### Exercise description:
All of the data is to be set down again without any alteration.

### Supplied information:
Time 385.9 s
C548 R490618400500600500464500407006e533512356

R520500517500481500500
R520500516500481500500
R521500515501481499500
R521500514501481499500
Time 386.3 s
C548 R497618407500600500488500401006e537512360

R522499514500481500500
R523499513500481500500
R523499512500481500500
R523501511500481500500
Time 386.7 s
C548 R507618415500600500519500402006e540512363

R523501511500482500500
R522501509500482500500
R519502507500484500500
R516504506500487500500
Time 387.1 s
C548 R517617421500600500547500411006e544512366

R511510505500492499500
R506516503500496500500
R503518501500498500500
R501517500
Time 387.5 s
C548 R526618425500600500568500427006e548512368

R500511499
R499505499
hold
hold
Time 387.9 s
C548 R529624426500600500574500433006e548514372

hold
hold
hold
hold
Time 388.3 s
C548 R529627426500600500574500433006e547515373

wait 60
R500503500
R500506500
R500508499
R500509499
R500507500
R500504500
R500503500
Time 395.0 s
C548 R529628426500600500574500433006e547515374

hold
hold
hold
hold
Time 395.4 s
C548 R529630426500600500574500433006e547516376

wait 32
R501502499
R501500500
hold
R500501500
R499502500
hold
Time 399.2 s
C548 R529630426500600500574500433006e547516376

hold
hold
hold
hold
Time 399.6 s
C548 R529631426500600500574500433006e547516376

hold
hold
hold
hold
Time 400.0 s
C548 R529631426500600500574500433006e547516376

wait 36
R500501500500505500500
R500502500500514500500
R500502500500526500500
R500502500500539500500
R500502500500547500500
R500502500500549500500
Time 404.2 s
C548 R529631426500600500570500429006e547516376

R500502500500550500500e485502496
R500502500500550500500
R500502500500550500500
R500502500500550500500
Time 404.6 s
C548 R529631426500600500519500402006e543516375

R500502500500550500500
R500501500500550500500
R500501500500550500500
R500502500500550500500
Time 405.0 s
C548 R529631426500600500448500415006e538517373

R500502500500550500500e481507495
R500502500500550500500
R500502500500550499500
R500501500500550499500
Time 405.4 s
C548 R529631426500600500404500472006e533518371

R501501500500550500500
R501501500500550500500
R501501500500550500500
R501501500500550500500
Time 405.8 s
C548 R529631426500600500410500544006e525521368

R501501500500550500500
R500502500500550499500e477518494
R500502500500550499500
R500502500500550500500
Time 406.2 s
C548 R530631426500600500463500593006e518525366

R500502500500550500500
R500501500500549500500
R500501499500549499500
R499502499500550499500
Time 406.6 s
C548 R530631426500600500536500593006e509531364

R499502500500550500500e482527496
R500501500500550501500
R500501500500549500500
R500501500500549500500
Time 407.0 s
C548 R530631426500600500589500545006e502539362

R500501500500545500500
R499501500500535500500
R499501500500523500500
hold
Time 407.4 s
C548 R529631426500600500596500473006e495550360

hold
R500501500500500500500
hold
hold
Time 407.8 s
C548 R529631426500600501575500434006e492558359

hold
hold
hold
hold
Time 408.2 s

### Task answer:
Time 385.9 s
C548 R490618400500600500464500407006e533512356

R520500517500481500500
R520500516500481500500
R521500515501481499500
R521500514501481499500
Time 386.3 s
C548 R497618407500600500488500401006e537512360

R522499514500481500500
R523499513500481500500
R523499512500481500500
R523501511500481500500
Time 386.7 s
C548 R507618415500600500519500402006e540512363

R523501511500482500500
R522501509500482500500
R519502507500484500500
R516504506500487500500
Time 387.1 s
C548 R517617421500600500547500411006e544512366

R511510505500492499500
R506516503500496500500
R503518501500498500500
R501517500
Time 387.5 s
C548 R526618425500600500568500427006e548512368

R500511499
R499505499
hold
hold
Time 387.9 s
C548 R529624426500600500574500433006e548514372

hold
hold
hold
hold
Time 388.3 s
C548 R529627426500600500574500433006e547515373

wait 60
R500503500
R500506500
R500508499
R500509499
R500507500
R500504500
R500503500
Time 395.0 s
C548 R529628426500600500574500433006e547515374

hold
hold
hold
hold
Time 395.4 s
C548 R529630426500600500574500433006e547516376

wait 32
R501502499
R501500500
hold
R500501500
R499502500
hold
Time 399.2 s
C548 R529630426500600500574500433006e547516376

hold
hold
hold
hold
Time 399.6 s
C548 R529631426500600500574500433006e547516376

hold
hold
hold
hold
Time 400.0 s
C548 R529631426500600500574500433006e547516376

wait 36
R500501500500505500500
R500502500500514500500
R500502500500526500500
R500502500500539500500
R500502500500547500500
R500502500500549500500
Time 404.2 s
C548 R529631426500600500570500429006e547516376

R500502500500550500500e485502496
R500502500500550500500
R500502500500550500500
R500502500500550500500
Time 404.6 s
C548 R529631426500600500519500402006e543516375

R500502500500550500500
R500501500500550500500
R500501500500550500500
R500502500500550500500
Time 405.0 s
C548 R529631426500600500448500415006e538517373

R500502500500550500500e481507495
R500502500500550500500
R500502500500550499500
R500501500500550499500
Time 405.4 s
C548 R529631426500600500404500472006e533518371

R501501500500550500500
R501501500500550500500
R501501500500550500500
R501501500500550500500
Time 405.8 s
C548 R529631426500600500410500544006e525521368

R501501500500550500500
R500502500500550499500e477518494
R500502500500550499500
R500502500500550500500
Time 406.2 s
C548 R530631426500600500463500593006e518525366

R500502500500550500500
R500501500500549500500
R500501499500549499500
R499502499500550499500
Time 406.6 s
C548 R530631426500600500536500593006e509531364

R499502500500550500500e482527496
R500501500500550501500
R500501500500549500500
R500501500500549500500
Time 407.0 s
C548 R530631426500600500589500545006e502539362

R500501500500545500500
R499501500500535500500
R499501500500523500500
hold
Time 407.4 s
C548 R529631426500600500596500473006e495550360

hold
R500501500500500500500
hold
hold
Time 407.8 s
C548 R529631426500600501575500434006e492558359

hold
hold
hold
hold
Time 408.2 s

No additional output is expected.